Lego mon amour

Venerdì 13 Settembre 2013

Quando ero molto piccola amavo il rosa, i giocattolini frou frou e la casa delle bambole il minimo sindacale. Intendiamoci: di storie fantastiche che avevano come attori un branco di Barbie e Ken invischiati in romantiche faccende amorose ne inventavo parecchie, assieme alla mia amichetta del cuore. Però difficilmente quel bellimbusto plasticato aveva la meglio sulla sua eterna fidanzatina. L’automobile la guidava lei. Era di Barbie, non di Ken. Perciò lui doveva rassegnarsi a sedersi dal lato passeggero e difficilmente le apriva lo sportello in modo galante per non farle sciupare le scarpine di cristallo.
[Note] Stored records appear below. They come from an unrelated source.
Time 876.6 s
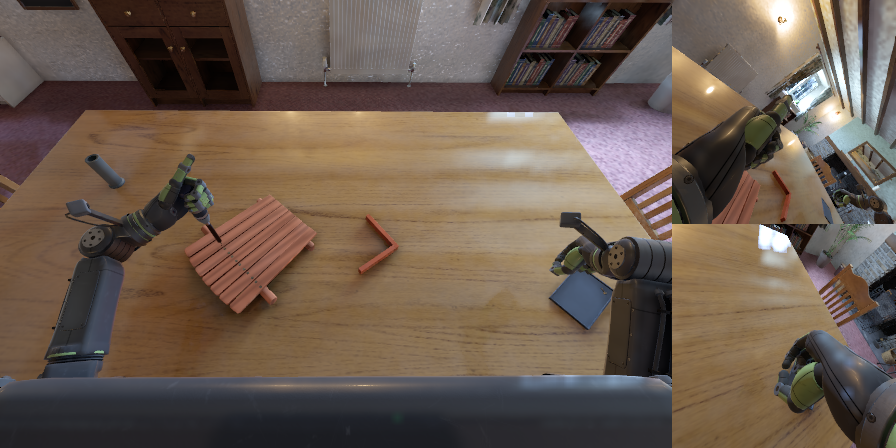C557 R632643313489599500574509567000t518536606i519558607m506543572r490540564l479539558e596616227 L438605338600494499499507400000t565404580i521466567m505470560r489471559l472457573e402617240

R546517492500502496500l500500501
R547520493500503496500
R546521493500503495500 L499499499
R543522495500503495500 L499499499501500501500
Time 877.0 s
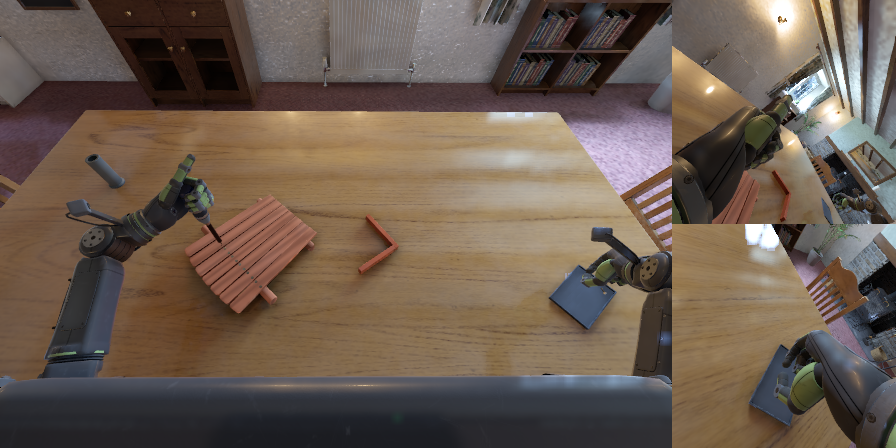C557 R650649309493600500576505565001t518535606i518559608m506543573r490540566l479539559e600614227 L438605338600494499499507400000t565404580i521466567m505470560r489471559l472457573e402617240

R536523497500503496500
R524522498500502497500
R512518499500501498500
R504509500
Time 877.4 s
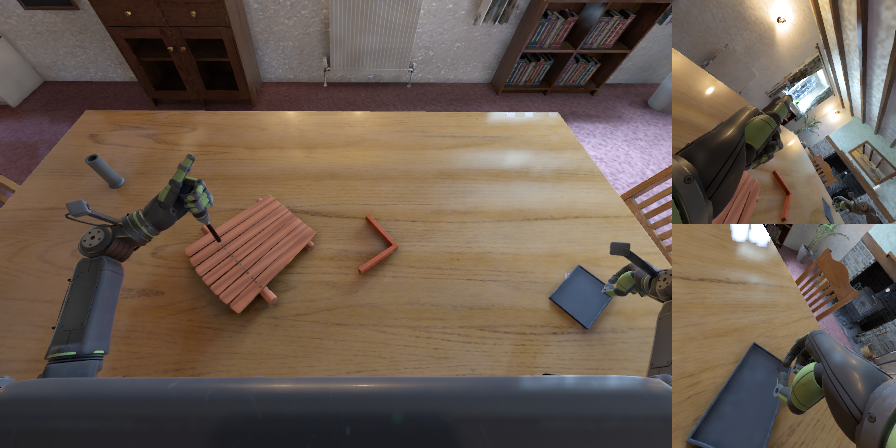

A me piacevano di più quelli che, a causa di uno stereotipo ancora ostico a morire, vengono definiti “giochi da maschio”. Sarò un personaggio bizzarro io, non discuto, però a mio avviso un gioco è semplicemente un gioco. Credo che il mio amore smodato per i Lego sia scaturito da una sorta di ribellione all’ordine naturale delle cose, un dogma sessista che non avevo certamente inventato io. Da piccola era graziosa, sembravo una pupazzetta, forse è anche per questo che con le bambole non ho giocato poi così tanto. Troppo bamboleggiare non avrebbe giovato alla mia formazione mentale, preferivo spaziare su altro.
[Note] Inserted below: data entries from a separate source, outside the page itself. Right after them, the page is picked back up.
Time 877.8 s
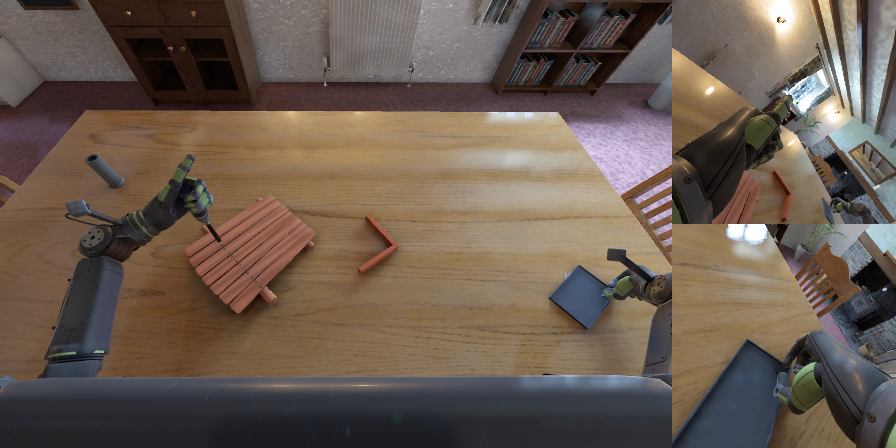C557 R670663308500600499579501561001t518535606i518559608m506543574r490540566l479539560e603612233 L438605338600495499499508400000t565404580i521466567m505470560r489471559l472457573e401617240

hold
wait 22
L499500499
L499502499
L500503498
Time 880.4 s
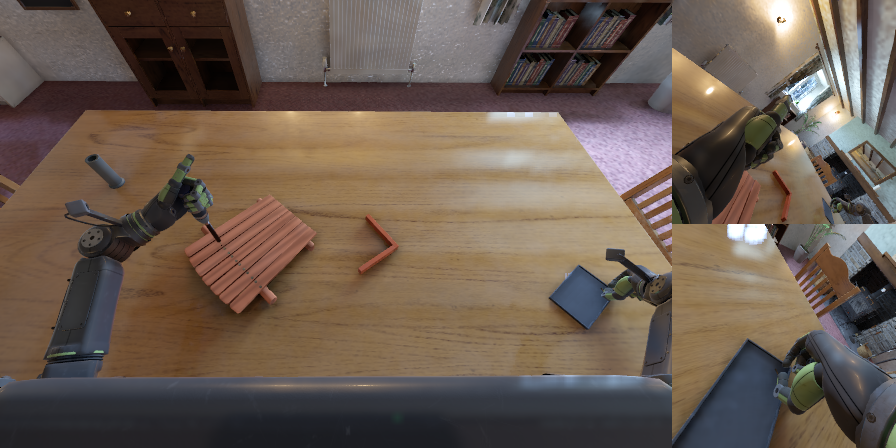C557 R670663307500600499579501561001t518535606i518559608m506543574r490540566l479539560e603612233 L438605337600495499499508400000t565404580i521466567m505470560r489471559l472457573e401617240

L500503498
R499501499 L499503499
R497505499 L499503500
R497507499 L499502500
Oggi il rosa è uno dei colori che detesto e questo a prescindere dal fatto che identifica universalmente il sesso femminile. Non mi piace e basta, è troppo smielato, così come non amo certi toni del marrone, che è troppo triste. I mattoncini Lego con cui mi divertivo da piccola erano un arcobaleno di creatività, io ho sempre adorato produrre qualcosa con le mie mani e non ho mai dato troppa importanza se il risultato era una pista di atterraggio per i caccia bombardieri o una casetta per la mia Barbie.
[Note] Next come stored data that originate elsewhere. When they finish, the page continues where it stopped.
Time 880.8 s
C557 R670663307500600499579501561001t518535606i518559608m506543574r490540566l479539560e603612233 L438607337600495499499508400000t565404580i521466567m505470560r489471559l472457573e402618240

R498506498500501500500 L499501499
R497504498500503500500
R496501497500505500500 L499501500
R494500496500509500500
Mio figlio, 9 anni e una manciata di mesi, adora i Lego esattamente come me con la differenza che quelli con cui giocavo io da bambina stanno a quelli con cui gioca lui come gli effetti speciali di King Kong stanno a quelli di Matrix. Le scatole di Lego di oggi sono spettacolari, un qualcosa da far perdere la testa e pomeriggi interi di appassionante costruzione.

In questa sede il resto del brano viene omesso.